Contudo ela não era proibida de fingir e essa era uma de suas maiores virtudes, se não a sua maior virtude, fingir, mostras as pessoas exatamente aquilo que elas anseiam para ver, fingir um sorriso era recompensador, fingir palavras afinal as pessoas adoram ouvir aquilo que lhes agrada, ignorando totalmente o fato de que tudo que lhes é dito não passam de palavras mentirosas.

Ela era boa em fingir, tinha percebido isso desde muito tempo, desde quando era uma criança que morava perto do pântano, desde os domingos que ia à igreja com a mãe. Mas era melhor não pensar nisso, não agora. Isso faria com que seu humor abaixasse ainda mais.

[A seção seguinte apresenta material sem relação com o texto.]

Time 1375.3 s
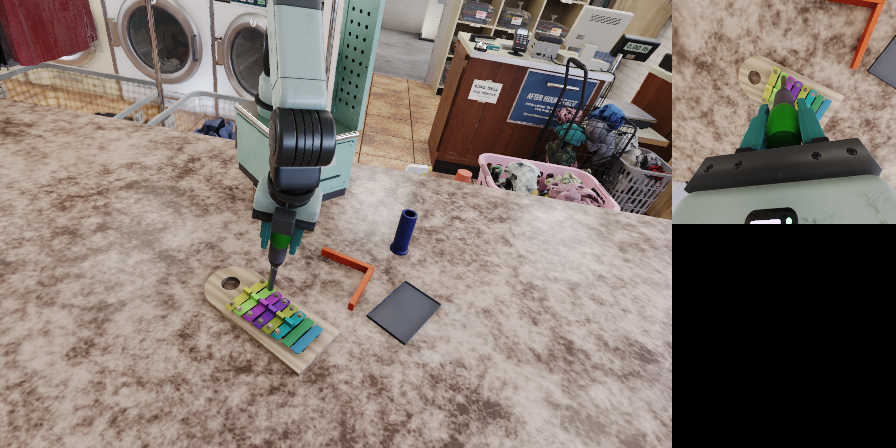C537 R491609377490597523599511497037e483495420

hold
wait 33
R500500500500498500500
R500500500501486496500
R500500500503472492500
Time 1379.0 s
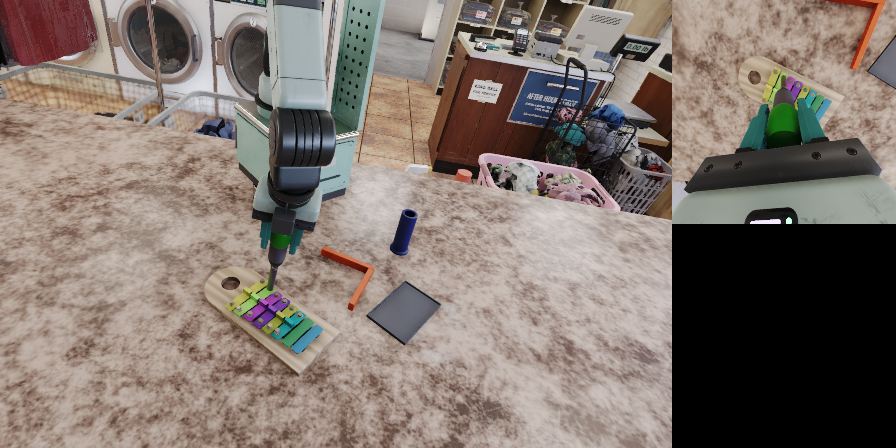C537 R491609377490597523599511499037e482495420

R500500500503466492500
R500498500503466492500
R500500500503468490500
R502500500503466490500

Ela se abaixou, deixou um cliente colocar uma nota verde dentro da sua calcinha, lhe retribuiu com um sorriso afável, os olhos lascivos do homenzinho brilhavam. Ela sentia o cheiro que saía dele, ele cheirava a vida. Ela odiava esse cheiro. Voltou para o mastro frio de metal, enquanto fazia acrobacias e absorvia a música que tocava, tentando ignorar todos os burburinhos das conversas paralelas infligindo seus pensamentos. Só mais uma noite ela dizia a si mesma, e não teria mais que voltar para o inferno. Literalmente.

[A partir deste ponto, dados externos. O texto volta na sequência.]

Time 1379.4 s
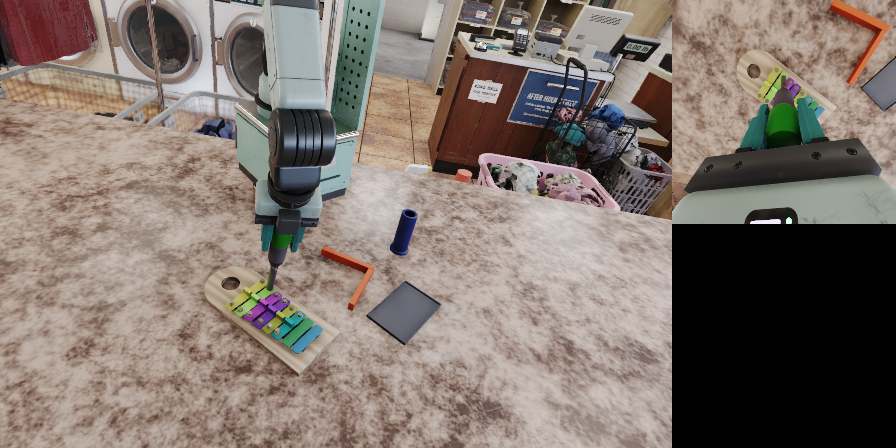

Não tinha vergonha em ficar nua na frente de completos desconhecidos, não se importava em se exibir, seu corpo ela seu instrumento e tinha orgulho dele, aprendera a manejá-lo ao seu favor desde muito cedo. Assim que atirou o sutiã ao publico se sentiu livre no palco, ela não dançava para os outros, não para aquele bando de hipócritas, fazia isso para si mesma. Todas as noites seduzia a si mesma, e podia afirmar que estava completamente apaixonada pela imagem que refletia no espelho do bar. Seu reflexo era encantador, e sempre que maneja o corpo pelo palco, subindo e descendo no chão frio, conseguia ver sua imagem logo á sua frente. Era para a mulher no espelho que ela dançava, e não para os caipiras que atolavam suas mãos com dinheiro suado e sujo.

A música acabou ela se levantou do chão e recolheu as notas perdidas entre suas vestimentas. Os homens assobiavam e falavam obscenidades, ela ignorava á todos. Apenas colocou o roupão e desceu do palco. A primeira coisa que fez ao sair do holofote foi tirar os saltos pretos, eles estavam fazendo bolhas em seus pés, estavam no vivo e doloridos. Foi um alivio ver-se livre dos saltos e sentir o sangue fluir livremente por seus dedos.

Caminhou com toda a elegância e dignidade que uma stripper descalça usando apenas um roupão poderia ter e foi para o lado de fora da boate. A luz a estava incomodando, o cheiro e principalmente aquelas pessoas. Eram apenas hospedeiros dentro de um corpo humano sem vida, um grande amontoado de carne desperdiçando tempo e ocupando espaço.